Government bonds are usually the safest but offer relatively low interest payments. On the other hand, corporations and other entities which have a higher risk of one-day defaulting, offer a higher interest rate to appeal to the masses for the added risk they bring.
CFI offers access to a variety of corporate and government bonds through its CFI Global platform.

Types of Bonds

Other types of bonds include zero coupon bonds which are typically sold at a discounted price and are paid back at face value when they mature. Also, convertible bonds which can be converted to a set number of stocks.

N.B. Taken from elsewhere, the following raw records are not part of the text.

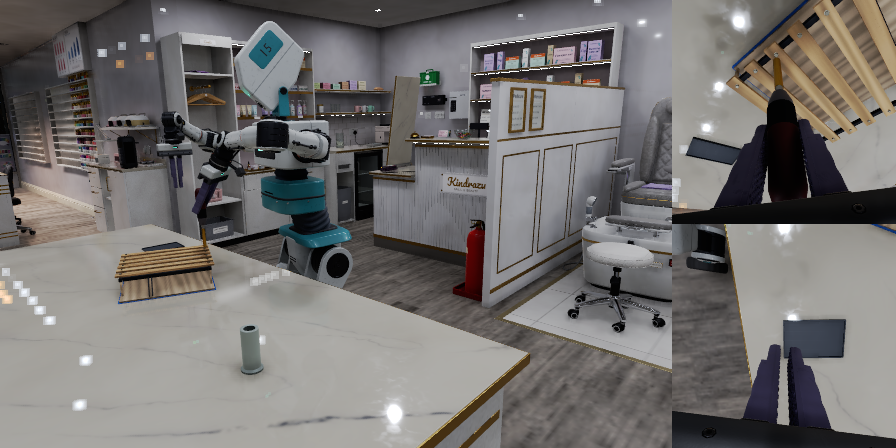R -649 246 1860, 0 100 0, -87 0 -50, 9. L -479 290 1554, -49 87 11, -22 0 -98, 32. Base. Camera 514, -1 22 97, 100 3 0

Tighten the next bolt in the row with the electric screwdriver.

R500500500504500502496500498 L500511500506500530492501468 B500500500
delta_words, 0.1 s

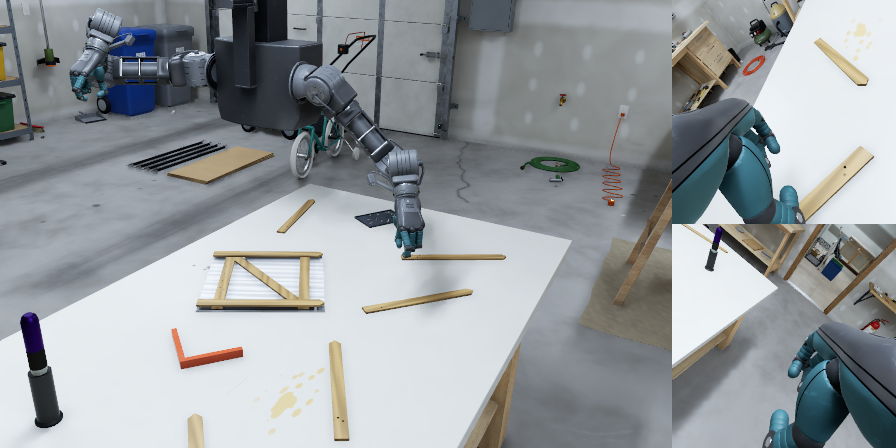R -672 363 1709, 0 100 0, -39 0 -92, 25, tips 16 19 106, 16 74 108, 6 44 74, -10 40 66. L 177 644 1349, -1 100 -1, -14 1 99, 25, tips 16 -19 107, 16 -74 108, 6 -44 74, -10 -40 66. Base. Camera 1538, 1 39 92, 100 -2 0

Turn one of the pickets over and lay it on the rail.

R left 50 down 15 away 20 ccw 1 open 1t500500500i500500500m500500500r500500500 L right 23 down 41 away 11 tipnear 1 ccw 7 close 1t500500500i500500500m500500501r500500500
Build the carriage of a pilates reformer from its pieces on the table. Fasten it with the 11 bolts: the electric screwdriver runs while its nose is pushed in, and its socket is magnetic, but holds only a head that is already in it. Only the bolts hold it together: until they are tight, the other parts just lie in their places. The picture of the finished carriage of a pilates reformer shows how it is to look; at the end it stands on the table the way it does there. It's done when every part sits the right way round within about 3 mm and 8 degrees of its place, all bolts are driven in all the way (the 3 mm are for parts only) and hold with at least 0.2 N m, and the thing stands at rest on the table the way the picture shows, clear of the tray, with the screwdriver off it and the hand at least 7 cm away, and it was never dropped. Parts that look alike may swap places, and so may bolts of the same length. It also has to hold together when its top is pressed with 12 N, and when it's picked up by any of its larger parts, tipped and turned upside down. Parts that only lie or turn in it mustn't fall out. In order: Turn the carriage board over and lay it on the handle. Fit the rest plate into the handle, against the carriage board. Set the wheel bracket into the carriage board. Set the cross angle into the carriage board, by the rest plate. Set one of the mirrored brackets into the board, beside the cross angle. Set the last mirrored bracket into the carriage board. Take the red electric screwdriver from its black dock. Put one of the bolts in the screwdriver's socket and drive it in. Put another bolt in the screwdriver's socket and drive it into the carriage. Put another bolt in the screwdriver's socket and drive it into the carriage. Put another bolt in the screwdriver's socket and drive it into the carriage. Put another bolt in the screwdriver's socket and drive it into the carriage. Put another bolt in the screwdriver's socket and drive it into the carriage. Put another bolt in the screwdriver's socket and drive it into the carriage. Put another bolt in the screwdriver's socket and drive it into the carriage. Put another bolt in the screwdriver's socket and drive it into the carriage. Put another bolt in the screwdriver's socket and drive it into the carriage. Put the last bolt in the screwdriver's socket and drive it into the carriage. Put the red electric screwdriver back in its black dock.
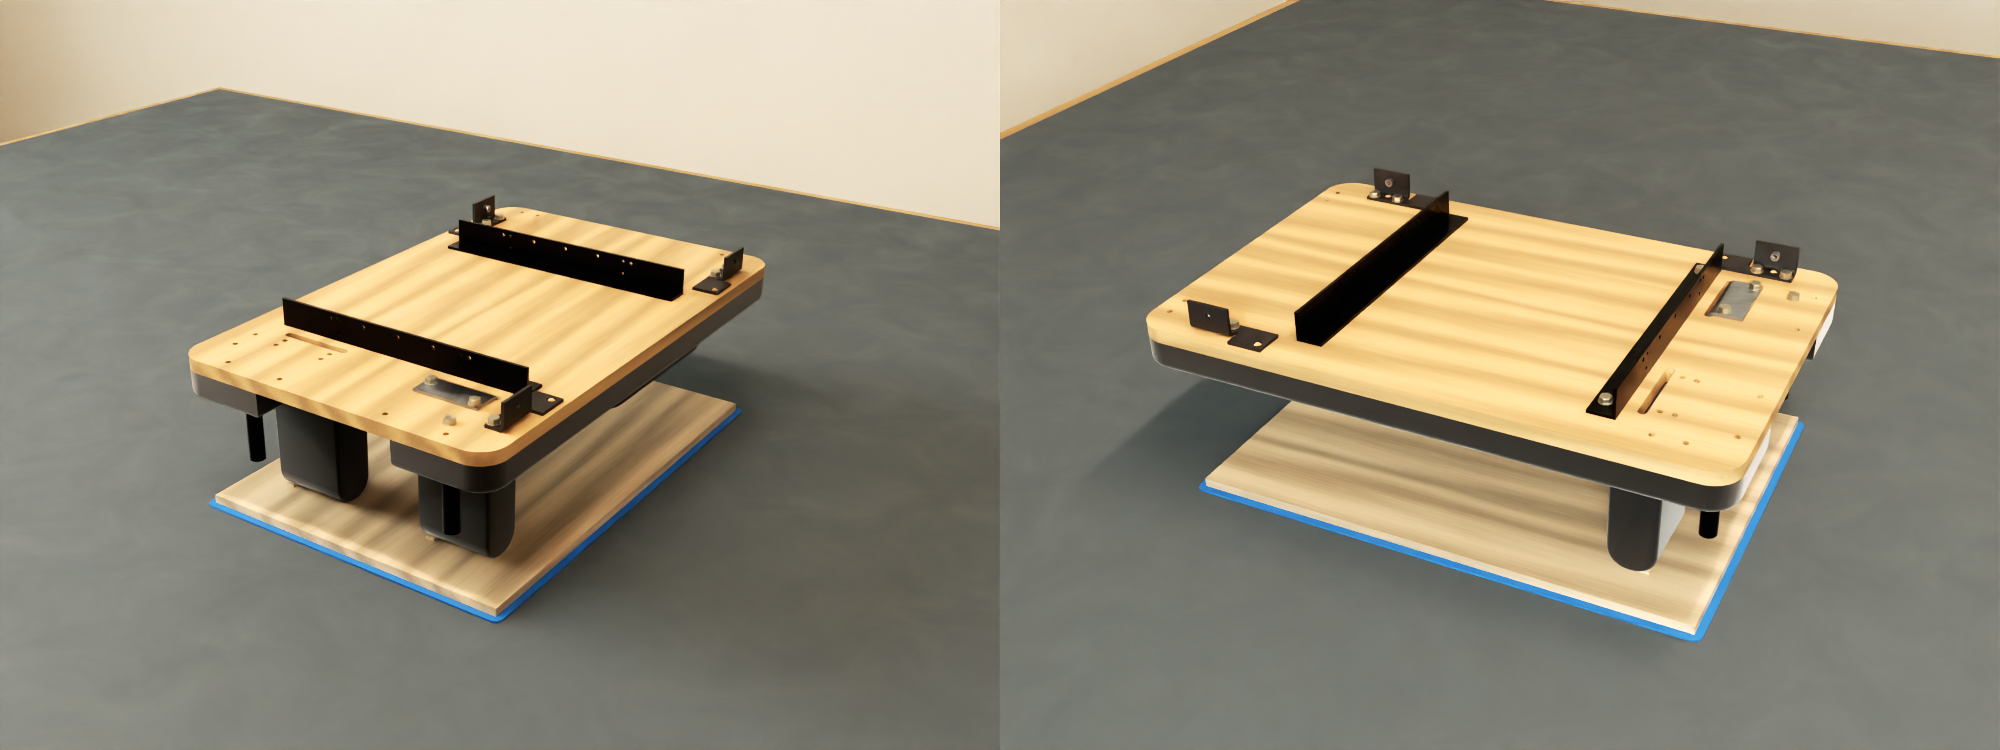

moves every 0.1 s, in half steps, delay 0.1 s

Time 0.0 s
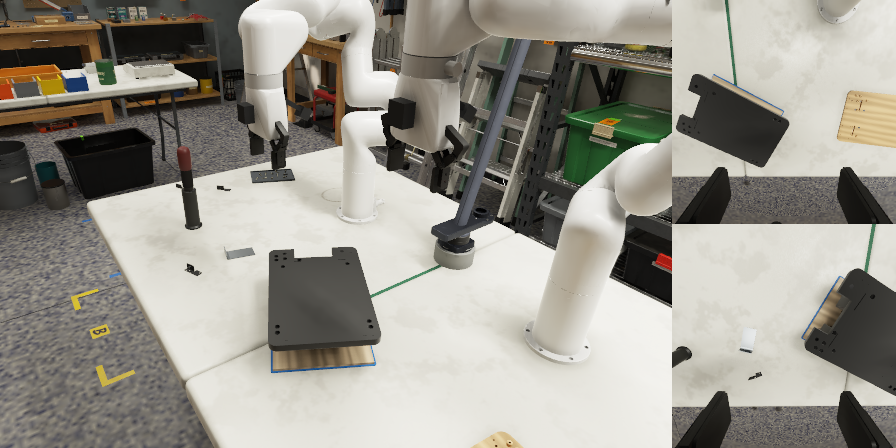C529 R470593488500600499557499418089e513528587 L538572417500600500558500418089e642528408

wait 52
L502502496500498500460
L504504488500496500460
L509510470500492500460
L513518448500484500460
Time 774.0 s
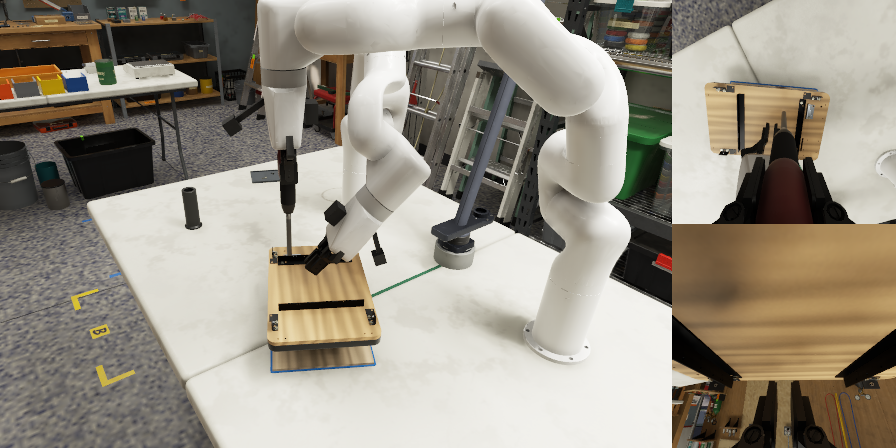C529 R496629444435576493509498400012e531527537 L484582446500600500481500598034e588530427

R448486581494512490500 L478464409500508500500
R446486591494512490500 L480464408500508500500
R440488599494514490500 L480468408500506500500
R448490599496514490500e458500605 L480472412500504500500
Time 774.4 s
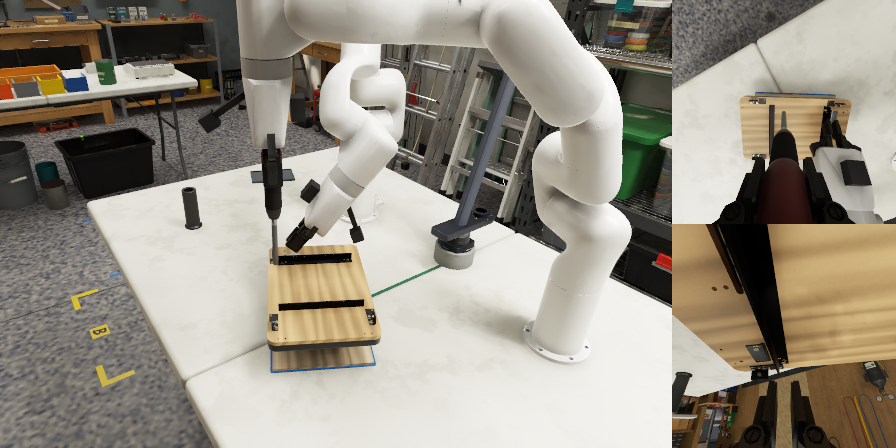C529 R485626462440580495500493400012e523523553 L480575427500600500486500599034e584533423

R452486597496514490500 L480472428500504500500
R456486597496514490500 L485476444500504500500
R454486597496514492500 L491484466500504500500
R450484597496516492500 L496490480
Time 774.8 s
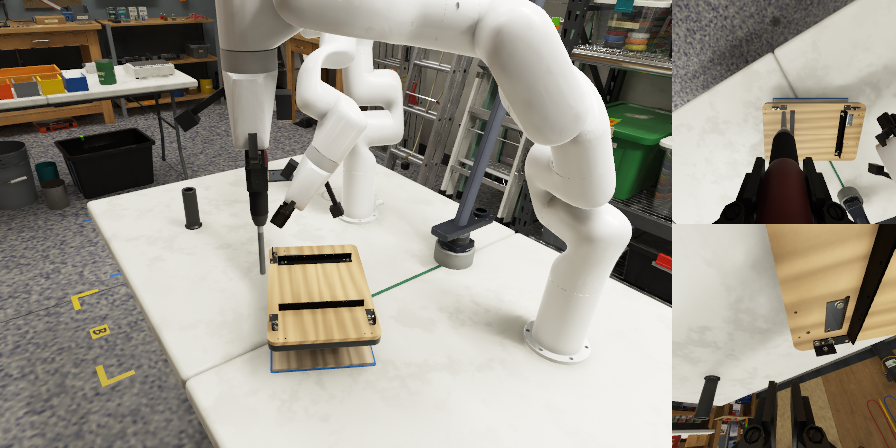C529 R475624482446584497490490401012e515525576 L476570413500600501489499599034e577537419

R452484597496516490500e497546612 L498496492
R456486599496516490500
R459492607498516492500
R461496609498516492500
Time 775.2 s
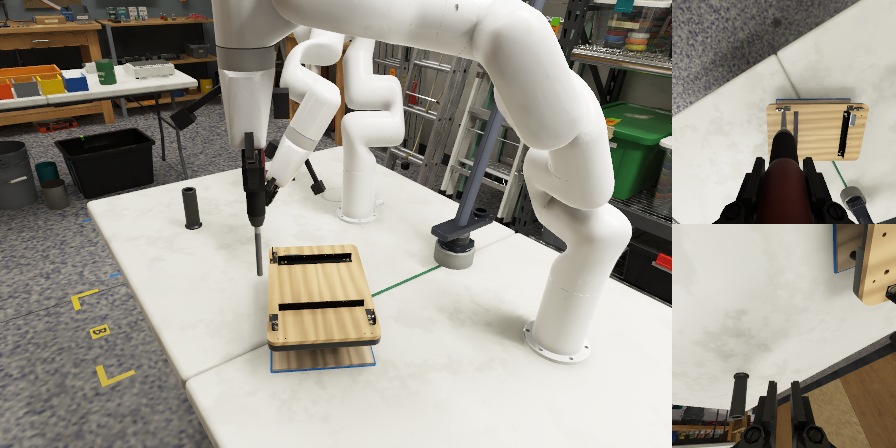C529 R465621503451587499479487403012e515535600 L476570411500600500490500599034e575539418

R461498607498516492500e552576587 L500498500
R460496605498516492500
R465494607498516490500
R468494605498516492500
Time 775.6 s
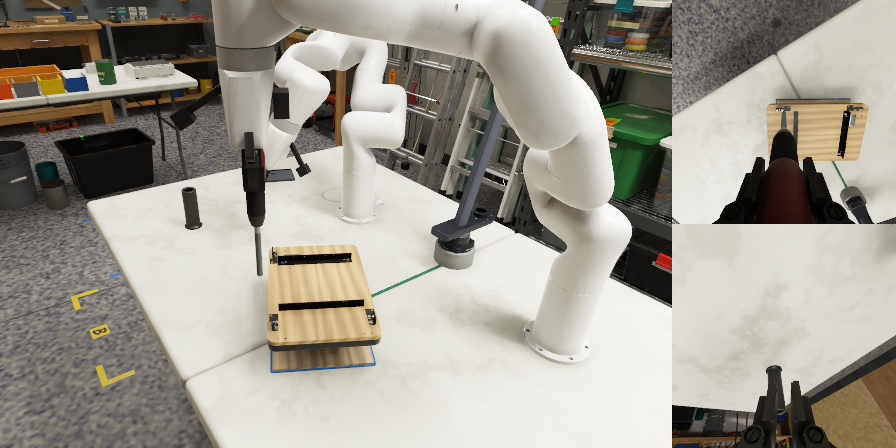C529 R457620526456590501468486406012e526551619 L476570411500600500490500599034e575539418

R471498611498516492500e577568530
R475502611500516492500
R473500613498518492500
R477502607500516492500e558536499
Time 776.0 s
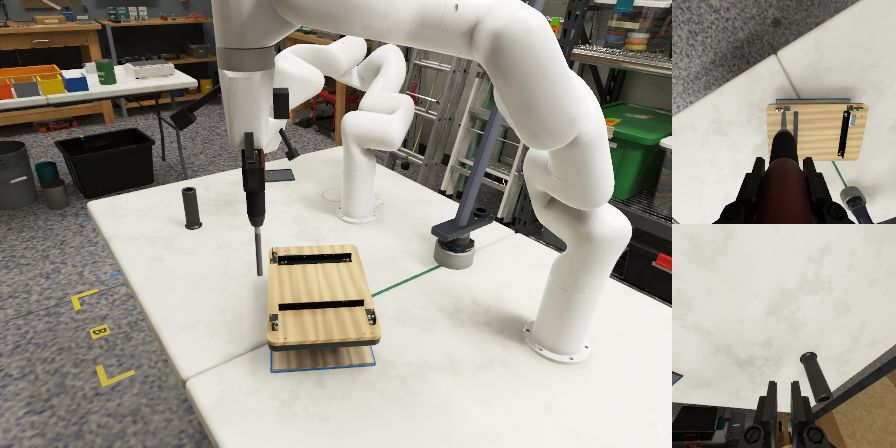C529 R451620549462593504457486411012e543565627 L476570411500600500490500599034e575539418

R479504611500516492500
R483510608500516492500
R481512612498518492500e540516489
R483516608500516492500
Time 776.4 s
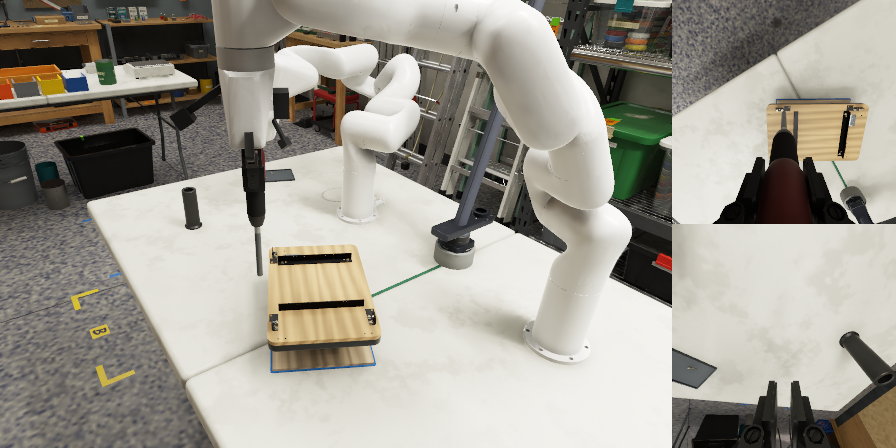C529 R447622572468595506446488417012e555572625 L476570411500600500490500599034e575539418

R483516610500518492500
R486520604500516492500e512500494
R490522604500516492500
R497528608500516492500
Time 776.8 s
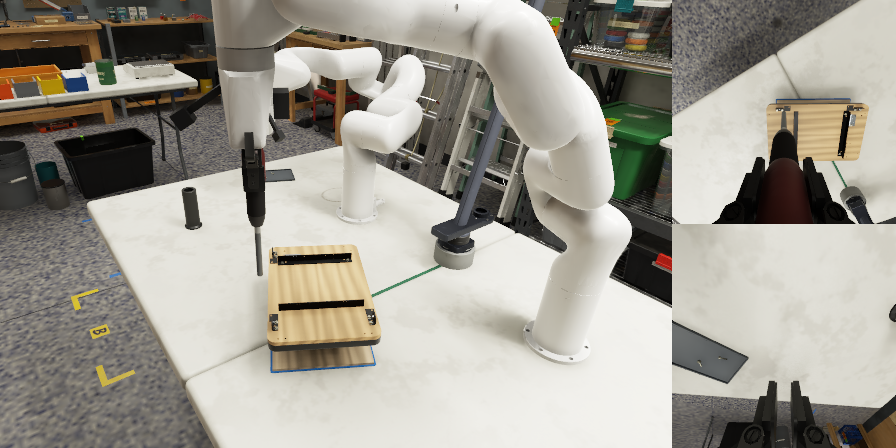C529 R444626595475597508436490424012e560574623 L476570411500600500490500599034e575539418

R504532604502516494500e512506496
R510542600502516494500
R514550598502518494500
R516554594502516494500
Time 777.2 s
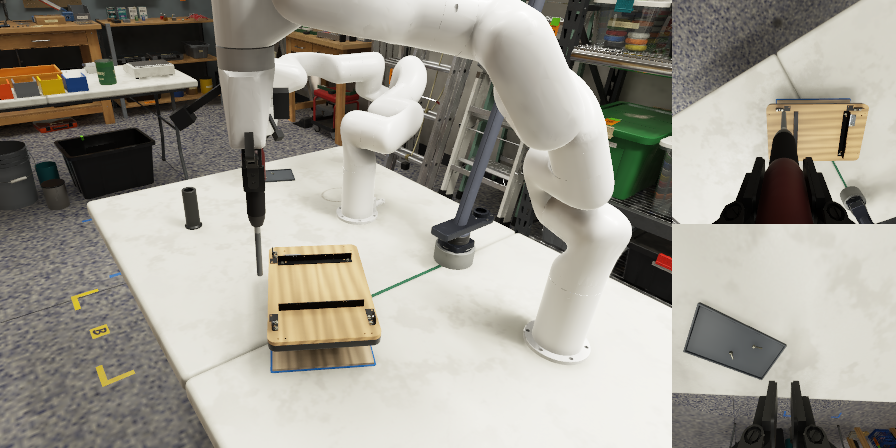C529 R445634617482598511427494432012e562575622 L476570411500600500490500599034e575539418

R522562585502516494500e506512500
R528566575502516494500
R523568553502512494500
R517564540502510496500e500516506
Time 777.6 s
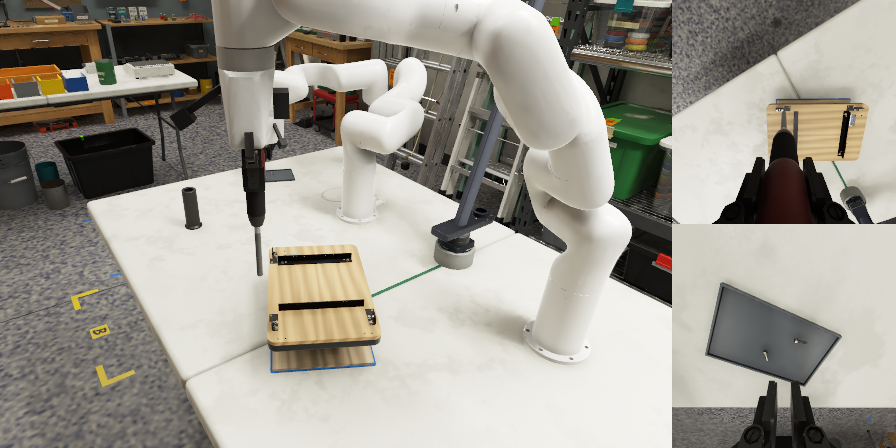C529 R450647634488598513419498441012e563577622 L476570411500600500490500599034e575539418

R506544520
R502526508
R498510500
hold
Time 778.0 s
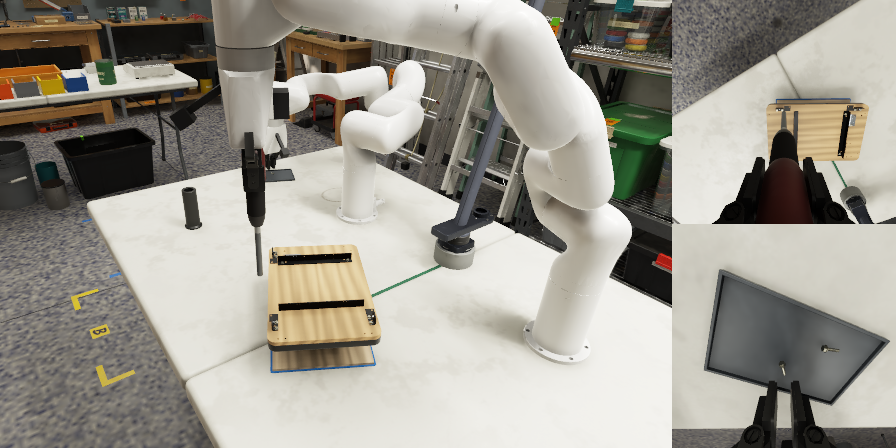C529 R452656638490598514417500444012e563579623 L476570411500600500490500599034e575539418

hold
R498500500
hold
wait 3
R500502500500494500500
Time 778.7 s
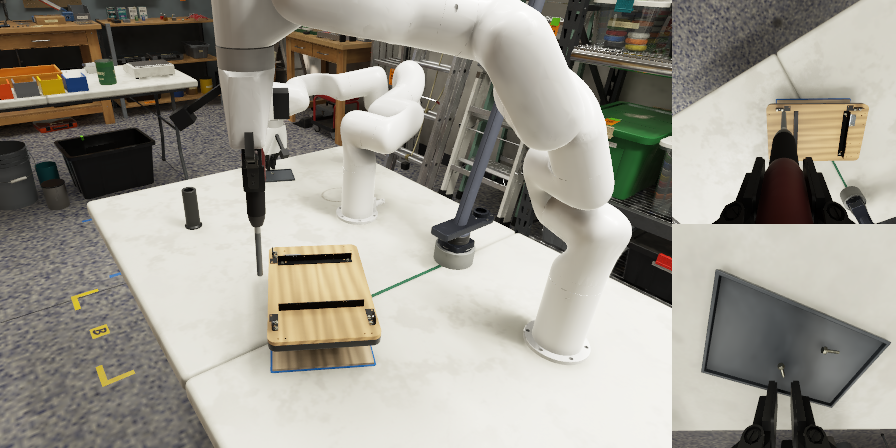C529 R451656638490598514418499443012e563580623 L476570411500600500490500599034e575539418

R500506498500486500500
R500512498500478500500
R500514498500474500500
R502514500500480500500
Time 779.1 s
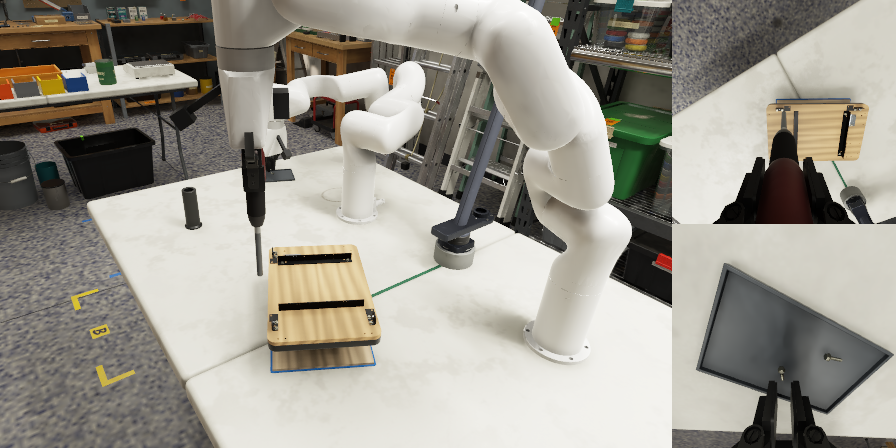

Coupon: Percentage of interest to be paid on a bond throughout the length of one year
Maturity: The date the bond will be paid off
Yield: Usually means yield to maturity, the yield accounts for coupon payments as well as the current price compared to its par value
Basis points: hundredth of a percentage point. 1% to 1.5% is equal to 50 basis points
Spread over governments: Is the interest rate differential between government bonds and other types of bonds


Commissions on Bonds vary according to type and location of market. Please contact us for more information.

Trading example

*Please note that the example below is hypothetical in nature and does not necessarily reflect real conditions.
You have been watching a 10-year corporate bond paying 4% with a face value of $5,000. You decide to buy the bond and hold it till maturity.
Every year you receive 4% interest (5,000 x 4% = $200)
After 10 years, you will receive the $5,000 back and a total of 10 years of interest which amounts to $2,000.